Мы скоро сошлись ближе: он особенно нравился мне тем, что много читал и имел превосходную память. Он не без рисовки казался загадочным и намекал не раз на опасности, по которым он скачет до поры до времени. Летом он в родных местах Украины записывал «з народных уст». Он прекрасно владел малорусским языком. Своими рассказиками-анекдотами, часто сказочного характера, он потешал нас до слез. В знакомых домах, особенно у Праховых, от него не отставали, пока он не прочтет чего-нибудь из своих мелких, закомканных листков. Хохотали бесконечно, особенно Иосиф Васильевич Полуботинский и сестра его Авдотья Васильевна, мать Праховых, — необыкновенно почтенная матрона, мать детей, выдающихся своею ученостью на весь университет времен ректорства Изм. Ив. Срезневского[181].

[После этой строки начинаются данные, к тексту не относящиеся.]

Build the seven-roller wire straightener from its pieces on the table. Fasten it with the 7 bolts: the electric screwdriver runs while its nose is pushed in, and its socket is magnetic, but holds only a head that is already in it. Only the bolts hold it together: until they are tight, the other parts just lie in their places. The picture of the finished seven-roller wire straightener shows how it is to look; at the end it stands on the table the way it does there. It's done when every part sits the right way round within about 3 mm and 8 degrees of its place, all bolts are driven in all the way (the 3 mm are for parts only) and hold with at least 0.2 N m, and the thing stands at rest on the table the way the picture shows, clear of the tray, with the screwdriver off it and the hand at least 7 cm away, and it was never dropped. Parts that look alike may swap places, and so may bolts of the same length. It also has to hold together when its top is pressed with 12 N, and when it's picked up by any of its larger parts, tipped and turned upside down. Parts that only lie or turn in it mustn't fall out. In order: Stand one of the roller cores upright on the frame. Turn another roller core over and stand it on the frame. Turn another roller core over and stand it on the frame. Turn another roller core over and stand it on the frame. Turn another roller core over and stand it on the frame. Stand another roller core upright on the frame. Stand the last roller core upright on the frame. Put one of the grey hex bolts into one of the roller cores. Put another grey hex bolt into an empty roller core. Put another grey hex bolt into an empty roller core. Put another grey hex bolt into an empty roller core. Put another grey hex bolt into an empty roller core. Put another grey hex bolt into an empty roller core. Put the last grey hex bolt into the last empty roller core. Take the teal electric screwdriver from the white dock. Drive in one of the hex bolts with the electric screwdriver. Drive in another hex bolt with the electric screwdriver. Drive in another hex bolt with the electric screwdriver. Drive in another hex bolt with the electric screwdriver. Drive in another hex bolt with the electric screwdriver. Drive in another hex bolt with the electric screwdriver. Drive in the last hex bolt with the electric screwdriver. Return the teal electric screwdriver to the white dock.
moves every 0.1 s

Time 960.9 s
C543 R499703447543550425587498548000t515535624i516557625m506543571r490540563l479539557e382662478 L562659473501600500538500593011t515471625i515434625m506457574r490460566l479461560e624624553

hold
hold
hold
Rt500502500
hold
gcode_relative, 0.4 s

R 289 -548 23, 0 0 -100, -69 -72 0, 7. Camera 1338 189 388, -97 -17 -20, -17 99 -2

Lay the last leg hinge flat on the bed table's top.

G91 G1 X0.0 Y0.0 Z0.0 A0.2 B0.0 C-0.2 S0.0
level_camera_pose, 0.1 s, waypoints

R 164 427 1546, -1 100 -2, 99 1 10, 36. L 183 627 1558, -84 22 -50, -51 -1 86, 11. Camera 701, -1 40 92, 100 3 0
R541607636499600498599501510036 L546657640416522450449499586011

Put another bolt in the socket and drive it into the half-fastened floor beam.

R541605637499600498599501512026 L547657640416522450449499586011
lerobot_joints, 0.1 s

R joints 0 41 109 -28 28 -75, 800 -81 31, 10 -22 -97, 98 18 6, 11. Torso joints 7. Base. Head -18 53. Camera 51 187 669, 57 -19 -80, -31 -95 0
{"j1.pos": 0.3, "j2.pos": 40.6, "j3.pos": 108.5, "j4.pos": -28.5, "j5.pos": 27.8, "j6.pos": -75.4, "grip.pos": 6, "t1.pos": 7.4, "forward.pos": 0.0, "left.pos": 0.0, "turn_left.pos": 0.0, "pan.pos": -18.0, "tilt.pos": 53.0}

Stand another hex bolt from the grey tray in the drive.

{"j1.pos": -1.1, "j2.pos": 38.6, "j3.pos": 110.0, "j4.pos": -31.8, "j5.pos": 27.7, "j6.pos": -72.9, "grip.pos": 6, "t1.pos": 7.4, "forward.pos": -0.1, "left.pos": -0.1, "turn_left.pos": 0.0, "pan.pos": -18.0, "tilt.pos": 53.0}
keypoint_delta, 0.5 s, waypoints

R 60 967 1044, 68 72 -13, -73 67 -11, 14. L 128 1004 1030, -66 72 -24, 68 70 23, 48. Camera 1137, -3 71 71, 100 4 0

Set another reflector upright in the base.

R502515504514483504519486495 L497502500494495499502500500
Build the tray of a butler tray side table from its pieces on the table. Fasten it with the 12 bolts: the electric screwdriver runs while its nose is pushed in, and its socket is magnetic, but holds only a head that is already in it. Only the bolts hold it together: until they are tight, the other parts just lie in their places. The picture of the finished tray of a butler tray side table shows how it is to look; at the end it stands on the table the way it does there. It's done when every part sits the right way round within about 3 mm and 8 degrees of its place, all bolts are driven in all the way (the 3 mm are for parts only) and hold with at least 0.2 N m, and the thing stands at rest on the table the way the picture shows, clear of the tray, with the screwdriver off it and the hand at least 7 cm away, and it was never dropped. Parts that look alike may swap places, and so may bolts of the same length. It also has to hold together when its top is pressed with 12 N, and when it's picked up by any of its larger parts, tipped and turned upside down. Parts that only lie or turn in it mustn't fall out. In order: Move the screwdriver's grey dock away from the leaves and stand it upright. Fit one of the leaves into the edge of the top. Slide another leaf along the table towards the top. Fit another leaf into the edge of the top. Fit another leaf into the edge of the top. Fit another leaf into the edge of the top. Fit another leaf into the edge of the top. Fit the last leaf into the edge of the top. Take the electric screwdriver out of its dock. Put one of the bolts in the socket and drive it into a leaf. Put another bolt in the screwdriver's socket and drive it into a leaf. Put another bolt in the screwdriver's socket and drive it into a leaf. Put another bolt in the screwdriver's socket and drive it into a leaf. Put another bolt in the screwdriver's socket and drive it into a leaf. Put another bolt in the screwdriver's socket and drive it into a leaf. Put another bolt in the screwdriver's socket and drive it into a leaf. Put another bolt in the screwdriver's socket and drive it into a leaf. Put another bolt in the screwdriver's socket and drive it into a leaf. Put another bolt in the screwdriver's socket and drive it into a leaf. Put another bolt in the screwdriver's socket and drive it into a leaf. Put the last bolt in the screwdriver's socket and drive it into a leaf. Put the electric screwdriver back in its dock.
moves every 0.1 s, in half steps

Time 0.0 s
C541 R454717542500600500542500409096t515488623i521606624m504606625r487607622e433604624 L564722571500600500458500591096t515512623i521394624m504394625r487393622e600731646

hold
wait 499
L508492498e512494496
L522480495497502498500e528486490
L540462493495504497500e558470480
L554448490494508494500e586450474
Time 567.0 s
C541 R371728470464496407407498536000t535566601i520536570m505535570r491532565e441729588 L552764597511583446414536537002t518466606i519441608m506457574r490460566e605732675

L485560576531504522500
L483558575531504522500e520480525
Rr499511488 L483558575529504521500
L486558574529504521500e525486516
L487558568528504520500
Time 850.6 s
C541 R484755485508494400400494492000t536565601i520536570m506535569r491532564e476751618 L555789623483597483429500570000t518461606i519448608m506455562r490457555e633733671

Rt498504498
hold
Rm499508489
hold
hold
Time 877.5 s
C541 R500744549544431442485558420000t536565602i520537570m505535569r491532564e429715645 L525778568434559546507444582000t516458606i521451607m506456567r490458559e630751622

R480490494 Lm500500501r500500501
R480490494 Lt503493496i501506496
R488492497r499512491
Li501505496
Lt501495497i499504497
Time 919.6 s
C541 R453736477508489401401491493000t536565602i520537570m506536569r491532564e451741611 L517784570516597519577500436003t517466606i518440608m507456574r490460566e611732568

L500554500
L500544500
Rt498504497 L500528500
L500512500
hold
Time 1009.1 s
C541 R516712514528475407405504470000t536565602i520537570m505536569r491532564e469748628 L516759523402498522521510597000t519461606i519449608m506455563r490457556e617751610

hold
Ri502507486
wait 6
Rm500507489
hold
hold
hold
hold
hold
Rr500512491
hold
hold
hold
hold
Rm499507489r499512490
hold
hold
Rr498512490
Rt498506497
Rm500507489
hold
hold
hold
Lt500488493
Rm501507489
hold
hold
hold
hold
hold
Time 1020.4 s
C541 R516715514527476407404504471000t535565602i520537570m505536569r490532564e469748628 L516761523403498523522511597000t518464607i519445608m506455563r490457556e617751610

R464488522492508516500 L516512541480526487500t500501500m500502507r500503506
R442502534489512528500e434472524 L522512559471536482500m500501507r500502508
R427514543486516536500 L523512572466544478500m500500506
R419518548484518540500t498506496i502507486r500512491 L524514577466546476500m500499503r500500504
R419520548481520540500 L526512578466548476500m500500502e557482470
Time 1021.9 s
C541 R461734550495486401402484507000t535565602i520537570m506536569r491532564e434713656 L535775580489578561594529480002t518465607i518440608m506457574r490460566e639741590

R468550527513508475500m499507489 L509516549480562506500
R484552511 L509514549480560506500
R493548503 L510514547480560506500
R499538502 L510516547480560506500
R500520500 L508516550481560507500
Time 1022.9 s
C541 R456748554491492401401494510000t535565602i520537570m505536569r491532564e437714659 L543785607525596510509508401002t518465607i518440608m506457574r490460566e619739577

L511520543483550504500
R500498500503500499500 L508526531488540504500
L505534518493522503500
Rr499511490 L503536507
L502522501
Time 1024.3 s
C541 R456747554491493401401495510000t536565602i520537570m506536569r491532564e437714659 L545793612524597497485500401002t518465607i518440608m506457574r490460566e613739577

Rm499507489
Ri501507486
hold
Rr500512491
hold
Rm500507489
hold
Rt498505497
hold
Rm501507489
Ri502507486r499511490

По обличью ученики, соответственно своим интересам, резко делились на кружки: «по старому уставу», особенно вольнослушатели, были очень беззаботны насчет литературы и, по уставу 59 года, прогрессисты, соприкасавшиеся со студенчеством. Эти отличались особенною заботливостью о литературе. Учились на лекциях, читали и особенно быстро поглощали все фейерверки текущей злободневной тогда журналистики, не только русской, но были знакомы даже с «Фонарем» Рошфора[182].

У каждого «развитого» (о, какой он развитой, — говорилось о таких, и этим говорилось все) были излюбленные три лица, их карточки стояли на самом почетном месте письменного стола; лица эти большею частью были Чернышевский, Лассаль и Прудон.

Ненавистные лица — тоже три, — вырезанные из фотографических карточек, болтались на виселицах, на особенно устроенном эшафотике, где-нибудь на видном месте стены, посреди комнаты.

Лица эти были: Катков, М. Н. Муравьев и Наполеон III.

Из литературы два героя, как образчики для подражания, преобладали в студенчестве: Рахметов и Базаров. Книгой «Что делать?» зачитывались не только по затрепанным экземплярам, но и по спискам, которые сохранялись вместе с писаной запрещенной литературой и недозволенными карточками «политических».

Хохлов я очень полюбил за их ласковость и звучные песни, которые они прекрасно и стройно пели на наших вечерах после академического вечернего класса. По очереди мы собирались рисовать у кого-нибудь из товарищей. Хозяин комнаты, наш же товарищ, хлопотал о самоваре и сидел на натуре для всей компании.

Симпатизируя всегда малороссиянам, скоро и я добыл себе «кирею з відлогою» и ходил в ней, часто краснея от внимания петербургской публики. У меня был урок на Шпалерной улице, и путь мой лежал по Дворцовой набережной до самого Литейного моста, тогда еще разводного, деревянного, на барках. Здесь аристократическая знать, катающаяся на набережной, не раз наводила на меня лорнеты, от них я сгорал от жалости к себе…

II

Довольно тонко и едко Мурашко часто иронизировал по-хохлацки над всем и всеми; он презирал все установившиеся правила и обычаи. Однажды — это было после — мы напросились с ним в мастерскую Семирадского, уже бывшего конкурентом. Мурашко так иронизировал и как-то ползал перед дверью мастерской, что Семирадский сказал остро и решительно, что он просит Мурашко оставить здесь в коридоре, за дверью, свою иронию, иначе он его не пустит в студию. Иногда он приходил ко мне в 11 часов вечера; после двух слов ложился прямо на пол, и, пока я хлопотал устроить его на диванчике, он уже спал глубоким сном праведника, и так всю ночь. Он вставал рано и потому спал летаргически, а к вечеру всегда клевал носом.